Cole Hall to reopen this spring

By Matt Liparota

It’s official: Cole Hall will reopen as a classroom building for the spring 2012 semester, as discussed in a Faculty Senate meeting Wednesday.

The building, closed since the Feb. 14, 2008 shootings and currently under renovation, will begin housing classes when students return from winter break in January, said David Goldblum, spokesperson for the Faculty Senate Resources, Space and Budgets Committee. An open house for the building is scheduled Feb. 14, 2012.

Austin Quick, Student Association Senate Speaker, updated the Senate on projects the organization is working on.
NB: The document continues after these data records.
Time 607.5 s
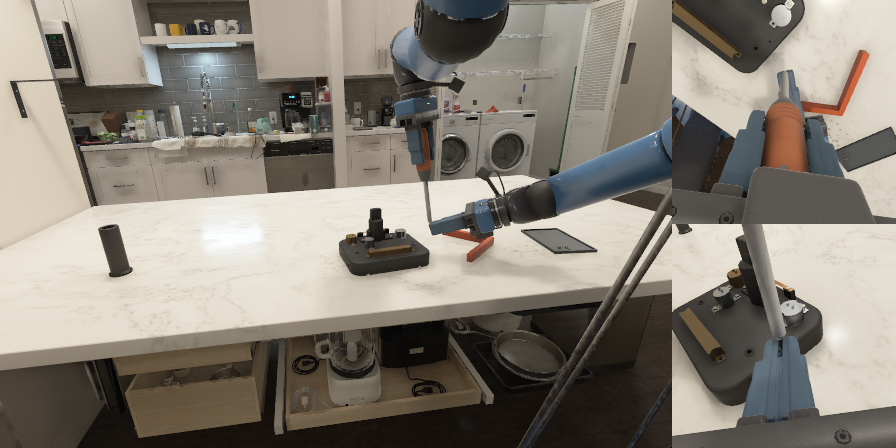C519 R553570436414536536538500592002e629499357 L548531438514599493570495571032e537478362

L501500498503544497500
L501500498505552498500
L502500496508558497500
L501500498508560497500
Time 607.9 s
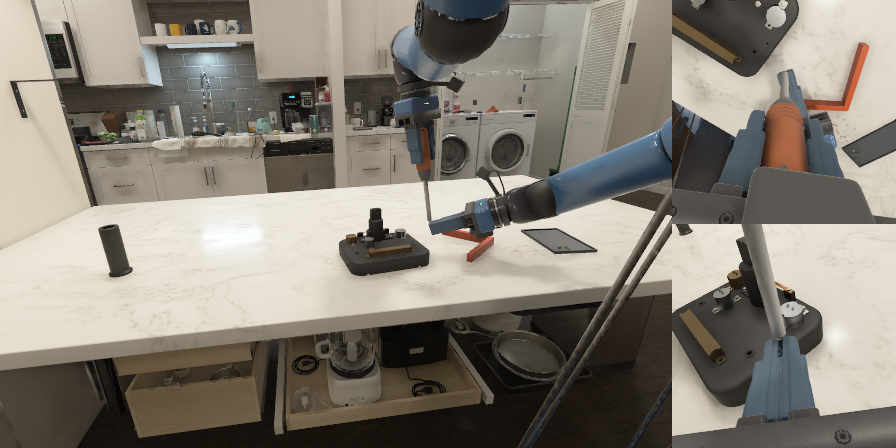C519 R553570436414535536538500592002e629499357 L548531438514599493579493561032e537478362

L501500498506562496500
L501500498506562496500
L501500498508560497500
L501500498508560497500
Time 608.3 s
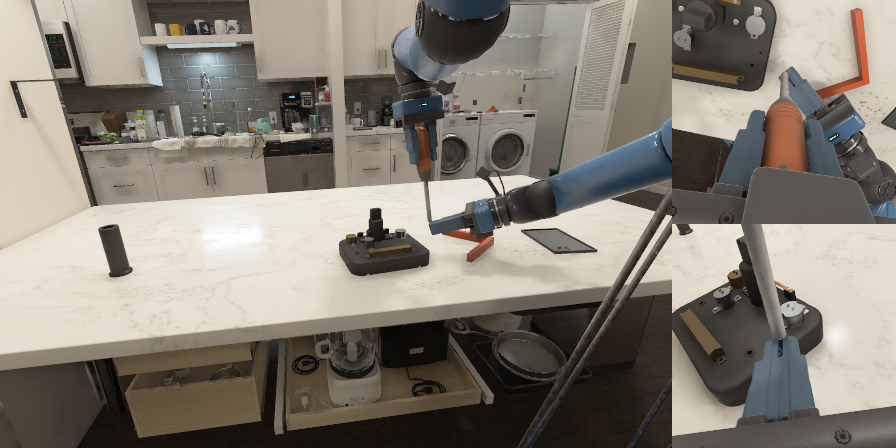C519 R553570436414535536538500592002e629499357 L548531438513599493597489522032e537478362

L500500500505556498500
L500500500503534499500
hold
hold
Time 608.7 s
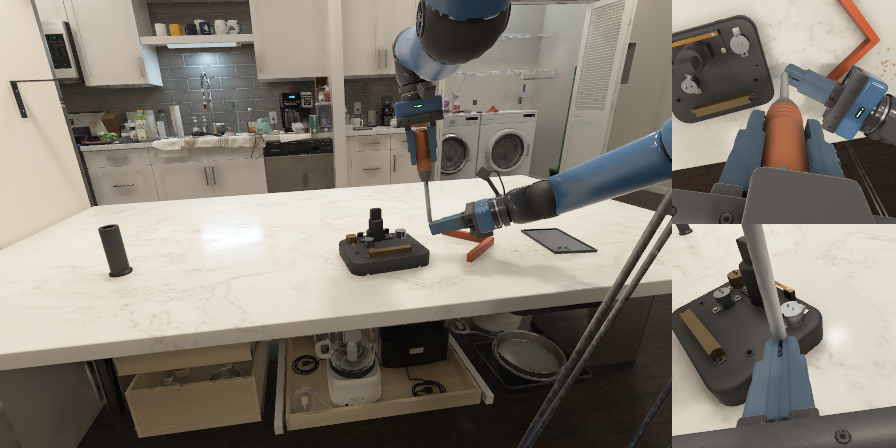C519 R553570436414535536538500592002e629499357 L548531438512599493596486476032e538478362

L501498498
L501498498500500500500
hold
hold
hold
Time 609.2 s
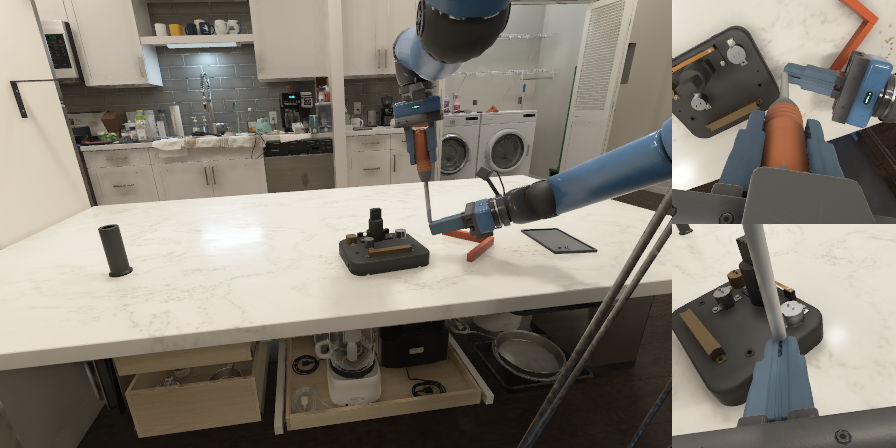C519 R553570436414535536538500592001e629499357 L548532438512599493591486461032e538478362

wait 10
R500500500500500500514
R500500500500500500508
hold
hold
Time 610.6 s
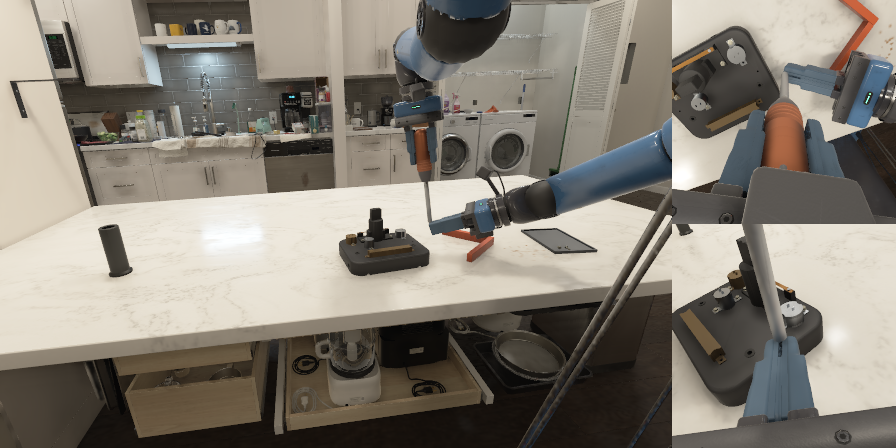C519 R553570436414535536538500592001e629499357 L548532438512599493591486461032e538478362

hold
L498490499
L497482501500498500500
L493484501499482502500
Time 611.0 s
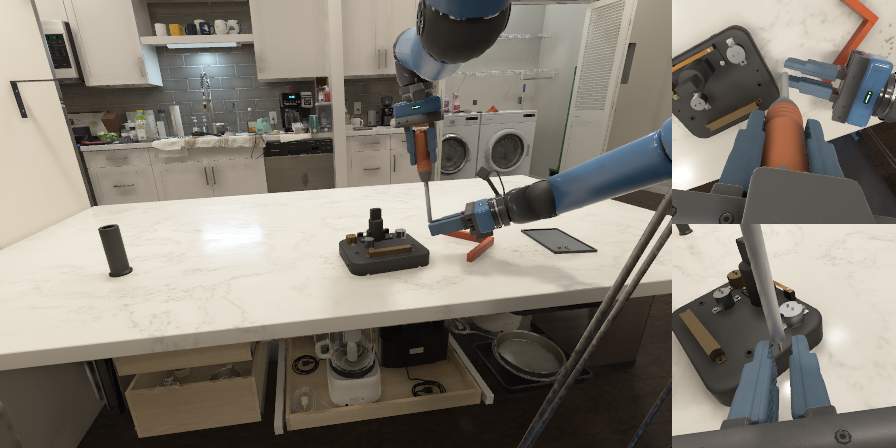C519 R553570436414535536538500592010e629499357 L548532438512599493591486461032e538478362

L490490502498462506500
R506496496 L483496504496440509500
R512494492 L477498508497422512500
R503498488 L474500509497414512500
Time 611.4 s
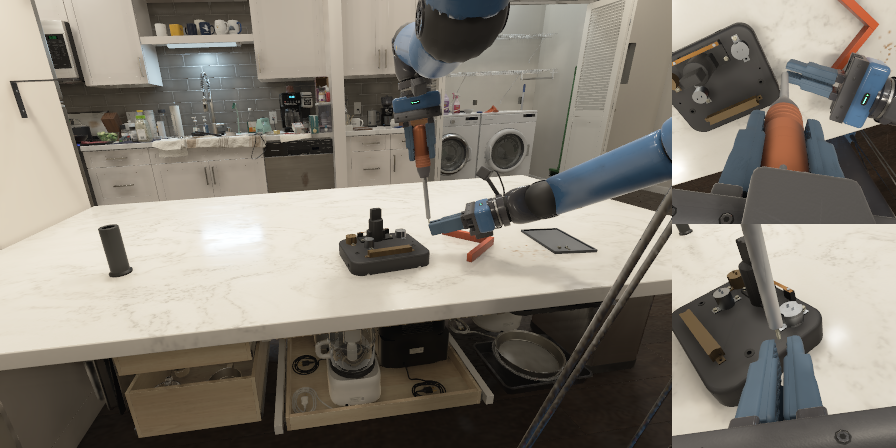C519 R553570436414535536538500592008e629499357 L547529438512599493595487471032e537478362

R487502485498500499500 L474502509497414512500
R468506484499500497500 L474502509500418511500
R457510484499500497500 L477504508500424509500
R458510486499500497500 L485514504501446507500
The SA wants to address the lack of a student grievance policy at NIU, Quick said.

“We’re currently looking at other schools and benchmarking them,” Quick said.

He said the SA is analyzing how schools that have adopted grievance policies are doing and why some schools decided not to adopt policies.

This is not the first time a grievance policy has been discussed by the Senate; an ad-hoc committee was formed to address the issue a few years ago, said Faculty Senate President Alan Rosenbaum.

“It was an unwieldy committee,” Rosenbaum said. “Nothing came out of it.”

Such policies need to be addressed carefully to avoid students exploiting the policy to retaliate against instructors they don’t like, Rosenbaum said.

“I know it was an item that was not high on our list … partly because it’s such a difficult issue,” Rosenbaum said.

Quick said he intends to discuss the grievance policy before University Council when it meets Nov. 30.

Quick also expressed concern over bond revenue from tuition going to campus facilities. NIU students are charged $35 per credit hour to go to various facilities on campus, including the Holmes Student Center and the Campus Recreation Center.

Quick said $12 of each $35 goes to the HSC and said students pay $5.8 million of the facility’s $5.9 million budget.

The problem, Quick said, comes when utilizing meeting spaces or equipment. In order for the SA to obtain microphones for weekly SA Senate meetings, Quick said the organization has to rent them at $5 apiece. He said this policy stands for faculty as well, noting the $5 charge also applies to Faculty Senate.

Quick said those expenses are already built into the HSC budget.

“We already own the building,” Quick said. “Why are we paying twice?”

Quick said the issue wasn’t giving money back to students, but rather ensuring students receive the most value possible out of their tuition dollars.